Varik saw something glint in the light: an iron bar, perhaps a rod from the hearth, being raised. Varik smiled, and stepped forward into the full light of the room. He watched the iron lift into the air and then suddenly stop, the energy of the blow suspended. He smiled, and walked towards his acolyte. With one hand, he prised the iron from the frozen grip.
“You wonder what I am doing in your rooms,” he said, mildly. “You wonder who I am.” He turned his head upon one side, a knowing expression settling upon his features.
“You truly don’t know me?” he asked. “No, of course you don’t. Why should you?” Varik turned the iron bar through his hands, then tossed it upon the ground. “But I know you,” he said softly. “I have known you for almost all of your life.”
The figure on the other side of room stood like a statue before the hearth, eyes locked upon Varik in an unblinking stare, breath suspended. Varik drew a chair away from the single window and settled himself down upon it.
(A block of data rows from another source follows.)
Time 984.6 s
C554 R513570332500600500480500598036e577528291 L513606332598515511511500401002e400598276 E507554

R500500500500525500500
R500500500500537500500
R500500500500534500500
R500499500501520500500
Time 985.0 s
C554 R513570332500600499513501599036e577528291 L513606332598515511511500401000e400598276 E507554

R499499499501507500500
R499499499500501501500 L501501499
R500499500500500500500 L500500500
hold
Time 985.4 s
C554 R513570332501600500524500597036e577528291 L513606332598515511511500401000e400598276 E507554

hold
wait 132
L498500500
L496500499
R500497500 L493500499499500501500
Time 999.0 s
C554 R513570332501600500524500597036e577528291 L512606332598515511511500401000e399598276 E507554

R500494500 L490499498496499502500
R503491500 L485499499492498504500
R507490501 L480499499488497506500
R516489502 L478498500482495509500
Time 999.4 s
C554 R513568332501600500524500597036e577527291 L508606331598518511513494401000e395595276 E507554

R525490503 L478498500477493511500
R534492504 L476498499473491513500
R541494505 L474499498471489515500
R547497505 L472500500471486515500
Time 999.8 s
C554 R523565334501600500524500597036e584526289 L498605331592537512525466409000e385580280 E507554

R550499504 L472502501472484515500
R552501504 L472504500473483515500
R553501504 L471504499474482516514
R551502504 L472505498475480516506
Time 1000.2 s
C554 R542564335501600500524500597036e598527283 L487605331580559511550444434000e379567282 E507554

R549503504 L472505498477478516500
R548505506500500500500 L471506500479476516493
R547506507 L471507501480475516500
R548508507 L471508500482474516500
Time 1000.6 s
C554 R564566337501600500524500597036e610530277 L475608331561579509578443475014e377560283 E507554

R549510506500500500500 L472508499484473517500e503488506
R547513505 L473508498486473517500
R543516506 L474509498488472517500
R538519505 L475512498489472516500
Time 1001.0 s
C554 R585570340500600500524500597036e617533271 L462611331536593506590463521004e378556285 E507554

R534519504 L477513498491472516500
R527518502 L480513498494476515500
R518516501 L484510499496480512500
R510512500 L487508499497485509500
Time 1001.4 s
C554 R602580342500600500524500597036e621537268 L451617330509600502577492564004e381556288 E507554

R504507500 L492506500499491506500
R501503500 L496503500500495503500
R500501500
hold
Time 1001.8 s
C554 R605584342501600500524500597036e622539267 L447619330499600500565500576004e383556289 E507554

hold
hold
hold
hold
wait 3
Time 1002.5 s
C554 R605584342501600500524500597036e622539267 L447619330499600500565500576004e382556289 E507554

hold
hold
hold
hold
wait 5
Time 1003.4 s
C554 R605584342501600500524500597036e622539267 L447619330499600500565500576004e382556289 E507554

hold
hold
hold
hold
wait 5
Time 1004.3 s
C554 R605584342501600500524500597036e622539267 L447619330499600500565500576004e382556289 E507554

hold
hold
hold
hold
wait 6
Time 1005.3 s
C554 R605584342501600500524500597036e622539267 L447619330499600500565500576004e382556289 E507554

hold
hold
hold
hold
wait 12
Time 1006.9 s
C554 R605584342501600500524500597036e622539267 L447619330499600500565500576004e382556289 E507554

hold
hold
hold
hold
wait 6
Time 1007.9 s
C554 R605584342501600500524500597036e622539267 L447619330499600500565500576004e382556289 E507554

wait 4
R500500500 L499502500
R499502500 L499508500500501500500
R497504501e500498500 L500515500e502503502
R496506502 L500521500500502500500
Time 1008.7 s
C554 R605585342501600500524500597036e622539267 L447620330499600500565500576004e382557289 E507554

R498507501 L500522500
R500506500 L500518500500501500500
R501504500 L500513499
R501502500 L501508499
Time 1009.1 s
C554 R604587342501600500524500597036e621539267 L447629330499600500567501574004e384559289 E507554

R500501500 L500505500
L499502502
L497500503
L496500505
Now that he had his prey, he was in no hurry.
“I shall tell you something you will never have heard before,” he said. “When you were a child, you were gravely ill. Yes, you remember that. How could you forget? Your parents may have told you that you almost died, that only the blessed mercy of the goddess Shallya spared your life.”
He smiled, indulgently. “But that was a lie.” He waited for a moment, holding the gaze of the other. “You did die,” he said, softly. “You died, and only the intervention of a far, far greater power could save you.” Varik got to his feet and went to the window. Down in the street below, a verminous flood of humanity continued to push and shove against one another in their futile struggle for survival, oblivious of the greater presence now amongst them.
“Your loving parents made a bargain with my master,” Varik continued. “My master, who holds in his hand the keys of transformation. Transformation of light into darkness. Of movement—” He paused, and circled slowly around the other. “Into absolute stillness. The gift that my master bequeathed you was life,” Varik explained. “And the price of that gift was the pledge of your soul.”
He laid the palm of his hand upon the other’s forehead, all the time holding the gaze in those frozen eyes. “Now the time has come for that pledge to be redeemed,” he said. “Now, I am your master, and you will serve me. You will be my ears, and—” he touched his fingers against cold, immobile lids—“and you will be my eyes, on the long journey that lies ahead.”
He ran his fingers down the contours of the face in front of him. He could feel the muscles beneath the skin convulse and then harden, as if paralysed by a serpent’s venom. Which, in a way, Varik reflected, was exactly as it was.
“Spare yourself any futile struggle,” he advised. “Your struggle ended long long ago, at the moment your soul was offered in pledge. From now on,” Varik whispered, “you have no further cares or concerns of your own. From now on, you shall know no other will but mine.”